Chuck Todd holds Donald Trump personally responsible for directing death threats and vandalism against him — but he doesn't hold it against him.
The former host of NBC News' "Meet the Press" told British news station Times Radio over the weekend that the president's personal insults seemed to activate his supporters into attack mode, and he told host Maddie Hale that his social media posts "100 percent" created security risks for his targets, reported The Independent.
"I dealt with it in the first term with him,” Todd said. “There was direct correlation, right? He’d call your name out, you’d get weird phone calls, you’d get weird death threats. I got my tires slashed in front of my house.”

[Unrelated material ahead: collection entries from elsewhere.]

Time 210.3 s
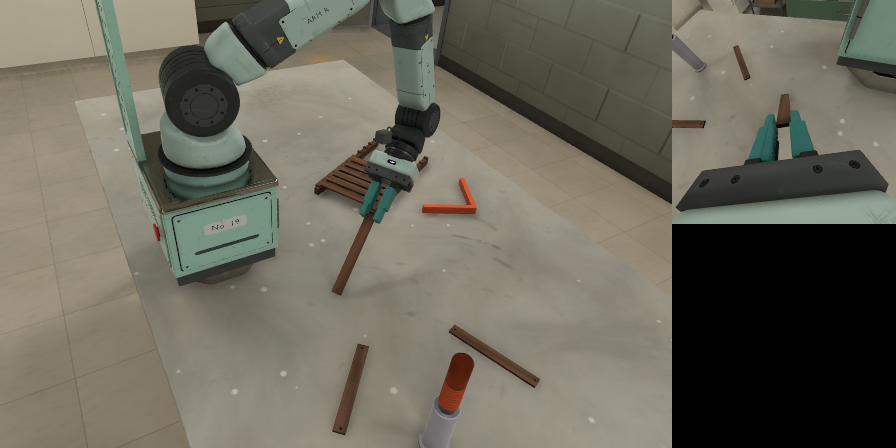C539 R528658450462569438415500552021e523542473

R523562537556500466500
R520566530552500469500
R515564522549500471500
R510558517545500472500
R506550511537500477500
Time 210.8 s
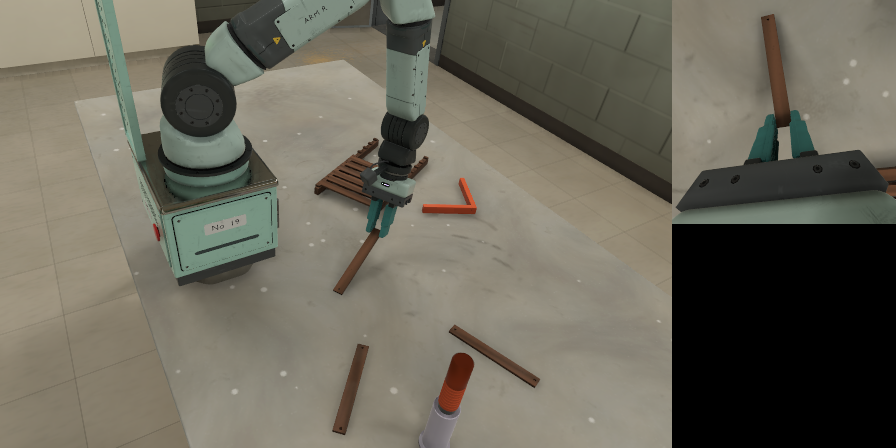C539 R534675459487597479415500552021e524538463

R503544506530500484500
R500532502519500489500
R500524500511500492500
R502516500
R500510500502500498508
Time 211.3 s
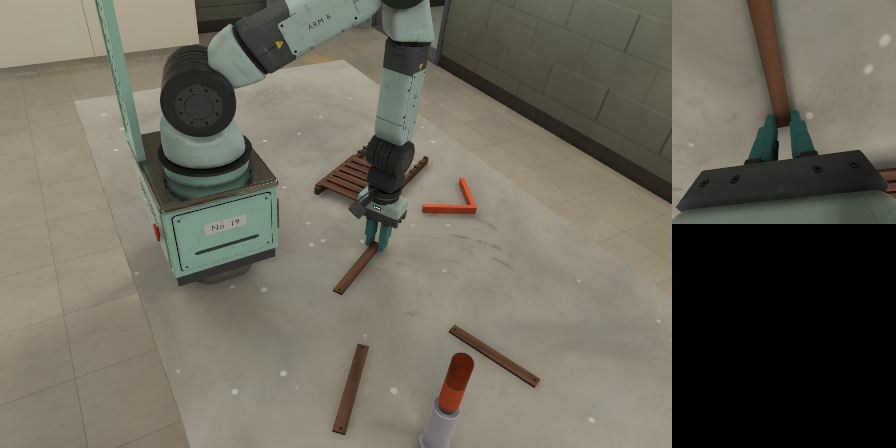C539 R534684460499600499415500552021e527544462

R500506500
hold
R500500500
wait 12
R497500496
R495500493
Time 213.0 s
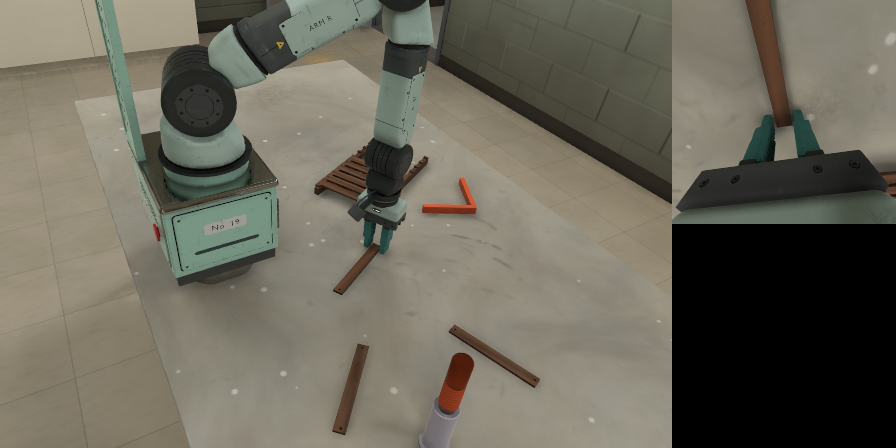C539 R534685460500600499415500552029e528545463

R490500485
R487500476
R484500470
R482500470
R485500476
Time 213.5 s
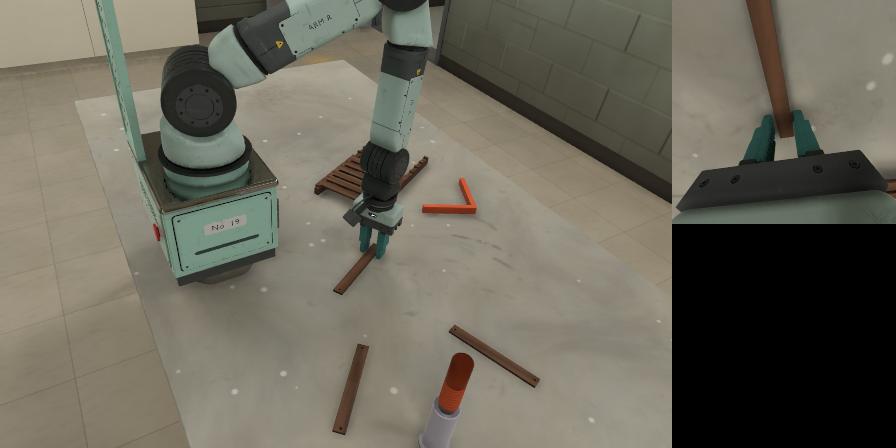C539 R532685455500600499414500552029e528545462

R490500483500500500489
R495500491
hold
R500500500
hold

Todd told the host that he had addressed the topic with Trump, telling the president that individuals he calls out could be publicly harassed or worse, but he said Trump blew off his concerns and suggested his attacks actually benefited the targets.
“He views it as, ‘Oh, it’s good publicity,’” Todd said, adding that he doesn't believe that Trump thinks he's acting maliciously.
Trump regularly smeared the longtime NBC News anchor and political analyst as "sleepy eyes," which some have speculated could be an antisemitic slur, although Todd disagrees.
“I don’t think he’s doing it to create a security problem for these people, but what he wants to do is deflect blame,” Todd said. “But the reality is that it creates a security problem.”
Trump also called him a "sleeping son of a b---h" from the stage at a 2018 campaign rally, where he raged about "fake news," and the president called for him to be "prosecuted" over a 2020 interview with then-attorney general William Barr that later required a correction.
Todd left NBC News last year after 17 years with the network and now hosts "The Chuck Toddcast," which he launched in 2016 and now operates as an independent production.